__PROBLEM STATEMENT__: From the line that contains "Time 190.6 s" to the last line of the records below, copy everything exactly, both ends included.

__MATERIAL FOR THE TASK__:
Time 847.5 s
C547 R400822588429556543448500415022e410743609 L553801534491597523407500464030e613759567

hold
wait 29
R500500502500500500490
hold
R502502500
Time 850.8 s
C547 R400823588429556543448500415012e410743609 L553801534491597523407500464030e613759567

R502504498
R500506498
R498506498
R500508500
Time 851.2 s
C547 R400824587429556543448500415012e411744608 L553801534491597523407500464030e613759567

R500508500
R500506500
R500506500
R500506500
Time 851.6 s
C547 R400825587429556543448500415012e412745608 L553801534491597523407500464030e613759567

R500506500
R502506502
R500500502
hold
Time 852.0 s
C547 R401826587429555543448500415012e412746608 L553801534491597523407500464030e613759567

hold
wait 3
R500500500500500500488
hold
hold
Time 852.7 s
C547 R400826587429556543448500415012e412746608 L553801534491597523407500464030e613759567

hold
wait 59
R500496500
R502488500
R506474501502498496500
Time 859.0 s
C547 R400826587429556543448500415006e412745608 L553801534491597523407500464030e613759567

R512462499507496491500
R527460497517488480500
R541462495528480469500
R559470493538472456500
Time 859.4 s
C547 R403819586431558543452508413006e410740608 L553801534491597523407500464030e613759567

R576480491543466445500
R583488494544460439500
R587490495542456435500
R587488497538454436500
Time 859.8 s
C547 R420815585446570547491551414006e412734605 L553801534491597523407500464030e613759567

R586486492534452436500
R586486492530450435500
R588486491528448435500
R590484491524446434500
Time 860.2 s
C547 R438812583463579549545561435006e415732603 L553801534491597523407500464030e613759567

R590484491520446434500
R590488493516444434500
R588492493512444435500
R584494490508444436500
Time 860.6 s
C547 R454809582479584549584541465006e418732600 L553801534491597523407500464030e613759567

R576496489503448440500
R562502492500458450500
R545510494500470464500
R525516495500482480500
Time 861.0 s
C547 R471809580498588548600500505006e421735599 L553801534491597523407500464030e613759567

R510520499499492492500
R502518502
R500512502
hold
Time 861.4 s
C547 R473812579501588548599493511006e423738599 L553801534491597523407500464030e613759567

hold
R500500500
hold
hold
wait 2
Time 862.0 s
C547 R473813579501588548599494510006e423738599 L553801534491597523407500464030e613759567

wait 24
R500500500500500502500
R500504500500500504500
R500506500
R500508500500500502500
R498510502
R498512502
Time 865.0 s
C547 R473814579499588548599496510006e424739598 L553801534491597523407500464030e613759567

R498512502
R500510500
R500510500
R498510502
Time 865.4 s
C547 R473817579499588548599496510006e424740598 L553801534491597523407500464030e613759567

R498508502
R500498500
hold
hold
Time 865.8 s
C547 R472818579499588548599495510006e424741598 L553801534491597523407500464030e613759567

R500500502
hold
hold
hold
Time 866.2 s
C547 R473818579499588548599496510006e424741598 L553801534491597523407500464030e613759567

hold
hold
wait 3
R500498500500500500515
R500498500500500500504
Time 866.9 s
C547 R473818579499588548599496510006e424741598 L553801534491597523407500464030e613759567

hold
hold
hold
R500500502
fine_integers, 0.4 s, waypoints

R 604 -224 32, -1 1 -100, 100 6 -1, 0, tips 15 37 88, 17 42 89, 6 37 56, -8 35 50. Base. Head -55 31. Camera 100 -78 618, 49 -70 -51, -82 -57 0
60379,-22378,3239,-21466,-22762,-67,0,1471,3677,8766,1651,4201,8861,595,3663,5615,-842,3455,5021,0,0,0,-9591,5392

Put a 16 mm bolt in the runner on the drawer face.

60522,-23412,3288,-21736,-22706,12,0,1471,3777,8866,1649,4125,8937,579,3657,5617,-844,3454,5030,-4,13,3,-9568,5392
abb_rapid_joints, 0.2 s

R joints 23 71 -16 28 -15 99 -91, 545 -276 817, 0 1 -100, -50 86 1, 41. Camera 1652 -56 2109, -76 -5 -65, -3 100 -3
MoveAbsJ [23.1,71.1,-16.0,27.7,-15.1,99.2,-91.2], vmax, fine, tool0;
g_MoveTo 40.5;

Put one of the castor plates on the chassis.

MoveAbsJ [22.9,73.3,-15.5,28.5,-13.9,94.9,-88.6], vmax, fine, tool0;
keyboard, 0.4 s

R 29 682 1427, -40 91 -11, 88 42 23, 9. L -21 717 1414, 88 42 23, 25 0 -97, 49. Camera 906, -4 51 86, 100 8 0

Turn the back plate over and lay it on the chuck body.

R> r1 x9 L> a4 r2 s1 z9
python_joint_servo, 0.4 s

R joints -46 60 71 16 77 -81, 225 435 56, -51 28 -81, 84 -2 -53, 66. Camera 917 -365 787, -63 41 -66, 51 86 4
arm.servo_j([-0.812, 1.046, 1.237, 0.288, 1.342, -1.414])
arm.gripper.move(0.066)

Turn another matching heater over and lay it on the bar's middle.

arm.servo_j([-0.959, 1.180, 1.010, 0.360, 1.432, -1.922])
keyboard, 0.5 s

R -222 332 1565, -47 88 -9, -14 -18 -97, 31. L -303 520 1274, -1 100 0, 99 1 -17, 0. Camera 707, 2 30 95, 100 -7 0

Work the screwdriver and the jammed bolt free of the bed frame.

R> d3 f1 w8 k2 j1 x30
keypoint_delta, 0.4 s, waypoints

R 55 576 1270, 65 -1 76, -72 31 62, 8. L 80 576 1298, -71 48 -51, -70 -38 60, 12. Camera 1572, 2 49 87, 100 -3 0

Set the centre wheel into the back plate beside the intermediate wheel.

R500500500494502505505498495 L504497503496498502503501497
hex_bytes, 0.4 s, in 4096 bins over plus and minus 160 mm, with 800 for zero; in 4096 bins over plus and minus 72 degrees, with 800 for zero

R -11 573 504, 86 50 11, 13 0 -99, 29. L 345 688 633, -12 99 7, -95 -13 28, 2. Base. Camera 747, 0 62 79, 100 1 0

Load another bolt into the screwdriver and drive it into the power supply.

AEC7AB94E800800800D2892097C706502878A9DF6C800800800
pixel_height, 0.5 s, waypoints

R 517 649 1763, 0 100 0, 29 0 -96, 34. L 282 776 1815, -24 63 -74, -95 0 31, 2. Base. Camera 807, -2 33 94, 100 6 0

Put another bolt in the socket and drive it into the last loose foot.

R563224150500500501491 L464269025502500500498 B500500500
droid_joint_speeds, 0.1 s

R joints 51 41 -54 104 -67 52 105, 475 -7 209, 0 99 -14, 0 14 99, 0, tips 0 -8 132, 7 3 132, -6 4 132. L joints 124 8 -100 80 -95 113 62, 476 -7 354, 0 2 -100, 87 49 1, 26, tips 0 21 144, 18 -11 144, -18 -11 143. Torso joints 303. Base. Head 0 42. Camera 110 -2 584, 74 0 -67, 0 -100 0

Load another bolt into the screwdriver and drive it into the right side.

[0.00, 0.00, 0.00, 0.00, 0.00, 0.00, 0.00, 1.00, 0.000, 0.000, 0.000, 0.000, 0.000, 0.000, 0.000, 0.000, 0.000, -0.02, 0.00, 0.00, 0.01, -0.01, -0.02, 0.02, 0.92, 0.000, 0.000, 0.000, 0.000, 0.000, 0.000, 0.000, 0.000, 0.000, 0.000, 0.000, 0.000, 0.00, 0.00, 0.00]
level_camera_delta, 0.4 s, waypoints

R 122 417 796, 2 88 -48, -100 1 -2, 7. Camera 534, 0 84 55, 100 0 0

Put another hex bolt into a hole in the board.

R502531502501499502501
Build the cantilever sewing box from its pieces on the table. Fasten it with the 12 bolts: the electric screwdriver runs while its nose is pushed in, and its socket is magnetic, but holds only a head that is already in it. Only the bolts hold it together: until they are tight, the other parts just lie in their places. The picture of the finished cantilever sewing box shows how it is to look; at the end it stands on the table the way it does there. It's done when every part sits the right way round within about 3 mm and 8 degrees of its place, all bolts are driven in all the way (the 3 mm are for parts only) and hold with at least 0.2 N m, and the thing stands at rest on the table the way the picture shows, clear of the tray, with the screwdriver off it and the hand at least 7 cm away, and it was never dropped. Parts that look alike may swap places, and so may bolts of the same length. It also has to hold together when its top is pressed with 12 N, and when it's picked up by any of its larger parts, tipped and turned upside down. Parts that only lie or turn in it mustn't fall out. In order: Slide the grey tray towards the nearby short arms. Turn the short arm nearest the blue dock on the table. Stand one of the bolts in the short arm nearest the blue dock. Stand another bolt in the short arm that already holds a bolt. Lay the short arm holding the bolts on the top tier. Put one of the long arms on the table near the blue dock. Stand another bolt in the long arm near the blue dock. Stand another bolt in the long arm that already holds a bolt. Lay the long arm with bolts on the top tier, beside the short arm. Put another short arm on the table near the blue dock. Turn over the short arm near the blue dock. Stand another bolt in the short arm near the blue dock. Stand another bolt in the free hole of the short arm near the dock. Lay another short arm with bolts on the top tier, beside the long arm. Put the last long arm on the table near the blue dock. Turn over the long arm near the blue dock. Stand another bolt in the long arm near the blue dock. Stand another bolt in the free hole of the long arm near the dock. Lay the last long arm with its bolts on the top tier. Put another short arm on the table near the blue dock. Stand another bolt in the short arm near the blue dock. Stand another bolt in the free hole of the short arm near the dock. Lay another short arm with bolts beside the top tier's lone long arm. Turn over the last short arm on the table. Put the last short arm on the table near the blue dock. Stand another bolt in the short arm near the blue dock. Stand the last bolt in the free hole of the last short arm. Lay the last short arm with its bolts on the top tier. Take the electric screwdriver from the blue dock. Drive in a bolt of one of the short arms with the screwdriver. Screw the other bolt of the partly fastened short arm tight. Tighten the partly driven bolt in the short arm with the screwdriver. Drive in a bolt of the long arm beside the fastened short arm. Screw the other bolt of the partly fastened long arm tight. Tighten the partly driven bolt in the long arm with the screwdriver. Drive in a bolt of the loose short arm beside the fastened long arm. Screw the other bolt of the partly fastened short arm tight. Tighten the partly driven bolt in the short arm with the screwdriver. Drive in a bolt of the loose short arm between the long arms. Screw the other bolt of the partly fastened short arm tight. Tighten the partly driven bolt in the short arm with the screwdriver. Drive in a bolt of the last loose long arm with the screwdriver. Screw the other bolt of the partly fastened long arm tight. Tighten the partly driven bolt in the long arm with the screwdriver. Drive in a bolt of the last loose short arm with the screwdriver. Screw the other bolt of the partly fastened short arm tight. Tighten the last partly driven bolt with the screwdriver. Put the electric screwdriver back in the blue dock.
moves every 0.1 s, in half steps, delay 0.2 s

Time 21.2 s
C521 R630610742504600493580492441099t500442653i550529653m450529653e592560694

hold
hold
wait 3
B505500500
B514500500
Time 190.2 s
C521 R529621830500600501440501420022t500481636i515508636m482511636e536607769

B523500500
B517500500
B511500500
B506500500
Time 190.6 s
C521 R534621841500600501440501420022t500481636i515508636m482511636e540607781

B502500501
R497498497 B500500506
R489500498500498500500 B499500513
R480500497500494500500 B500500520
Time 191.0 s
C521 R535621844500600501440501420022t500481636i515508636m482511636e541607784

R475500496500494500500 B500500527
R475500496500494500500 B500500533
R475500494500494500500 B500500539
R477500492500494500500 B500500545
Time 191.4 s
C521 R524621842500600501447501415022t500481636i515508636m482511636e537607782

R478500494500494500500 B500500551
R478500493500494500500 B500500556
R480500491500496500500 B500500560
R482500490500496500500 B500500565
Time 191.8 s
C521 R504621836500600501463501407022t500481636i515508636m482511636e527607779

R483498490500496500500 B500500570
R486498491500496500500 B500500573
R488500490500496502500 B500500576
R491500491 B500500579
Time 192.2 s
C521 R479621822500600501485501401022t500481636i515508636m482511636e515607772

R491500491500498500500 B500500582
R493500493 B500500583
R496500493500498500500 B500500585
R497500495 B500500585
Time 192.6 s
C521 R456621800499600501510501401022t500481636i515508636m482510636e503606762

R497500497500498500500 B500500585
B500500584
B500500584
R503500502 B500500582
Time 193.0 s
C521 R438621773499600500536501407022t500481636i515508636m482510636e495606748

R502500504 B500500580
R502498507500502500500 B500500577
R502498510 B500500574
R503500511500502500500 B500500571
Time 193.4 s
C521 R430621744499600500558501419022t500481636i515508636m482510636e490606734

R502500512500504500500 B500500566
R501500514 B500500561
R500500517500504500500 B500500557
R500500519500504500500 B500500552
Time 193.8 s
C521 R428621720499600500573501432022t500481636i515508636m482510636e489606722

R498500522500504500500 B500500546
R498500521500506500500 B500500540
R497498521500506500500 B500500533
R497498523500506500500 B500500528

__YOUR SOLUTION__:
Time 190.6 s
C521 R534621841500600501440501420022t500481636i515508636m482511636e540607781

B502500501
R497498497 B500500506
R489500498500498500500 B499500513
R480500497500494500500 B500500520
Time 191.0 s
C521 R535621844500600501440501420022t500481636i515508636m482511636e541607784

R475500496500494500500 B500500527
R475500496500494500500 B500500533
R475500494500494500500 B500500539
R477500492500494500500 B500500545
Time 191.4 s
C521 R524621842500600501447501415022t500481636i515508636m482511636e537607782

R478500494500494500500 B500500551
R478500493500494500500 B500500556
R480500491500496500500 B500500560
R482500490500496500500 B500500565
Time 191.8 s
C521 R504621836500600501463501407022t500481636i515508636m482511636e527607779

R483498490500496500500 B500500570
R486498491500496500500 B500500573
R488500490500496502500 B500500576
R491500491 B500500579
Time 192.2 s
C521 R479621822500600501485501401022t500481636i515508636m482511636e515607772

R491500491500498500500 B500500582
R493500493 B500500583
R496500493500498500500 B500500585
R497500495 B500500585
Time 192.6 s
C521 R456621800499600501510501401022t500481636i515508636m482510636e503606762

R497500497500498500500 B500500585
B500500584
B500500584
R503500502 B500500582
Time 193.0 s
C521 R438621773499600500536501407022t500481636i515508636m482510636e495606748

R502500504 B500500580
R502498507500502500500 B500500577
R502498510 B500500574
R503500511500502500500 B500500571
Time 193.4 s
C521 R430621744499600500558501419022t500481636i515508636m482510636e490606734

R502500512500504500500 B500500566
R501500514 B500500561
R500500517500504500500 B500500557
R500500519500504500500 B500500552
Time 193.8 s
C521 R428621720499600500573501432022t500481636i515508636m482510636e489606722

R498500522500504500500 B500500546
R498500521500506500500 B500500540
R497498521500506500500 B500500533
R497498523500506500500 B500500528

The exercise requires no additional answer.